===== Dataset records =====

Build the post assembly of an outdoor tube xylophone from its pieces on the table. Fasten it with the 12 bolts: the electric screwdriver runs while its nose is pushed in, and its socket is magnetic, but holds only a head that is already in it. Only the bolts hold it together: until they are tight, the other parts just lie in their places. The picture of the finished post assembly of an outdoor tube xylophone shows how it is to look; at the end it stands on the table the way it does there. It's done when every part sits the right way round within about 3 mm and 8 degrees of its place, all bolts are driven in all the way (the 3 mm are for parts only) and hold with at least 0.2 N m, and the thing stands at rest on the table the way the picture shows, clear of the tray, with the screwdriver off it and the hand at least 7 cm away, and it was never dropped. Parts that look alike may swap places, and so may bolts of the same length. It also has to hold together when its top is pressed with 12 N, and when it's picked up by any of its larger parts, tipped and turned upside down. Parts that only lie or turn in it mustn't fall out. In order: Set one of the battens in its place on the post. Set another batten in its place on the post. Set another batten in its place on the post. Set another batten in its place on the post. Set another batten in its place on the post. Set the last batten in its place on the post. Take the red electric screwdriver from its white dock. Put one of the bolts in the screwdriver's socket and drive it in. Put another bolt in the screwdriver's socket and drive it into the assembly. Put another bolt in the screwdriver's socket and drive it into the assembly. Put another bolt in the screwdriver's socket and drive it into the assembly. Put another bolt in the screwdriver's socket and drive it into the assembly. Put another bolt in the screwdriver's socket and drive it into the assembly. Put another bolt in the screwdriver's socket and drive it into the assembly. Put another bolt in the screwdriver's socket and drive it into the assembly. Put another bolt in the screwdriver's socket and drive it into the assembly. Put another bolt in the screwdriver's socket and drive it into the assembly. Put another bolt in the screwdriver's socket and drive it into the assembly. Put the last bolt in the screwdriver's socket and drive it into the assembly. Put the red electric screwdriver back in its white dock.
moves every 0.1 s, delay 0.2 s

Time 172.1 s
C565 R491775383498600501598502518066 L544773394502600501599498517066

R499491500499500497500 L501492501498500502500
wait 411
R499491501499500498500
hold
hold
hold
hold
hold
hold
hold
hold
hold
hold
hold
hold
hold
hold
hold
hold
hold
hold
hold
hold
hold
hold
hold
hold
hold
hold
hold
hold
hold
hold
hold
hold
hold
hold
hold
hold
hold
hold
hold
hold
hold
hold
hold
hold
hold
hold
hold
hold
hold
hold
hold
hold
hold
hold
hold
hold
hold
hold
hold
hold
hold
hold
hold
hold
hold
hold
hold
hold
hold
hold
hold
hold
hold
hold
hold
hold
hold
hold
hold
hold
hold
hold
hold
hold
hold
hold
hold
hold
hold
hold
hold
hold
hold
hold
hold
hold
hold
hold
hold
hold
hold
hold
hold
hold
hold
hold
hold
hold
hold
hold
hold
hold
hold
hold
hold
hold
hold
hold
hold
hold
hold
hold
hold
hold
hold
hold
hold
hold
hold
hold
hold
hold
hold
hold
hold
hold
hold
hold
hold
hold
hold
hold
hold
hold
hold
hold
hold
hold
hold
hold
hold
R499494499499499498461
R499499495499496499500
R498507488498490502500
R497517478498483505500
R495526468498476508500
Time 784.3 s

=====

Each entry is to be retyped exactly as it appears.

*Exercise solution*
Build the post assembly of an outdoor tube xylophone from its pieces on the table. Fasten it with the 12 bolts: the electric screwdriver runs while its nose is pushed in, and its socket is magnetic, but holds only a head that is already in it. Only the bolts hold it together: until they are tight, the other parts just lie in their places. The picture of the finished post assembly of an outdoor tube xylophone shows how it is to look; at the end it stands on the table the way it does there. It's done when every part sits the right way round within about 3 mm and 8 degrees of its place, all bolts are driven in all the way (the 3 mm are for parts only) and hold with at least 0.2 N m, and the thing stands at rest on the table the way the picture shows, clear of the tray, with the screwdriver off it and the hand at least 7 cm away, and it was never dropped. Parts that look alike may swap places, and so may bolts of the same length. It also has to hold together when its top is pressed with 12 N, and when it's picked up by any of its larger parts, tipped and turned upside down. Parts that only lie or turn in it mustn't fall out. In order: Set one of the battens in its place on the post. Set another batten in its place on the post. Set another batten in its place on the post. Set another batten in its place on the post. Set another batten in its place on the post. Set the last batten in its place on the post. Take the red electric screwdriver from its white dock. Put one of the bolts in the screwdriver's socket and drive it in. Put another bolt in the screwdriver's socket and drive it into the assembly. Put another bolt in the screwdriver's socket and drive it into the assembly. Put another bolt in the screwdriver's socket and drive it into the assembly. Put another bolt in the screwdriver's socket and drive it into the assembly. Put another bolt in the screwdriver's socket and drive it into the assembly. Put another bolt in the screwdriver's socket and drive it into the assembly. Put another bolt in the screwdriver's socket and drive it into the assembly. Put another bolt in the screwdriver's socket and drive it into the assembly. Put another bolt in the screwdriver's socket and drive it into the assembly. Put another bolt in the screwdriver's socket and drive it into the assembly. Put the last bolt in the screwdriver's socket and drive it into the assembly. Put the red electric screwdriver back in its white dock.
moves every 0.1 s, delay 0.2 s

Time 172.1 s
C565 R491775383498600501598502518066 L544773394502600501599498517066

R499491500499500497500 L501492501498500502500
wait 411
R499491501499500498500
hold
hold
hold
hold
hold
hold
hold
hold
hold
hold
hold
hold
hold
hold
hold
hold
hold
hold
hold
hold
hold
hold
hold
hold
hold
hold
hold
hold
hold
hold
hold
hold
hold
hold
hold
hold
hold
hold
hold
hold
hold
hold
hold
hold
hold
hold
hold
hold
hold
hold
hold
hold
hold
hold
hold
hold
hold
hold
hold
hold
hold
hold
hold
hold
hold
hold
hold
hold
hold
hold
hold
hold
hold
hold
hold
hold
hold
hold
hold
hold
hold
hold
hold
hold
hold
hold
hold
hold
hold
hold
hold
hold
hold
hold
hold
hold
hold
hold
hold
hold
hold
hold
hold
hold
hold
hold
hold
hold
hold
hold
hold
hold
hold
hold
hold
hold
hold
hold
hold
hold
hold
hold
hold
hold
hold
hold
hold
hold
hold
hold
hold
hold
hold
hold
hold
hold
hold
hold
hold
hold
hold
hold
hold
hold
hold
hold
hold
hold
hold
hold
hold
R499494499499499498461
R499499495499496499500
R498507488498490502500
R497517478498483505500
R495526468498476508500
Time 784.3 s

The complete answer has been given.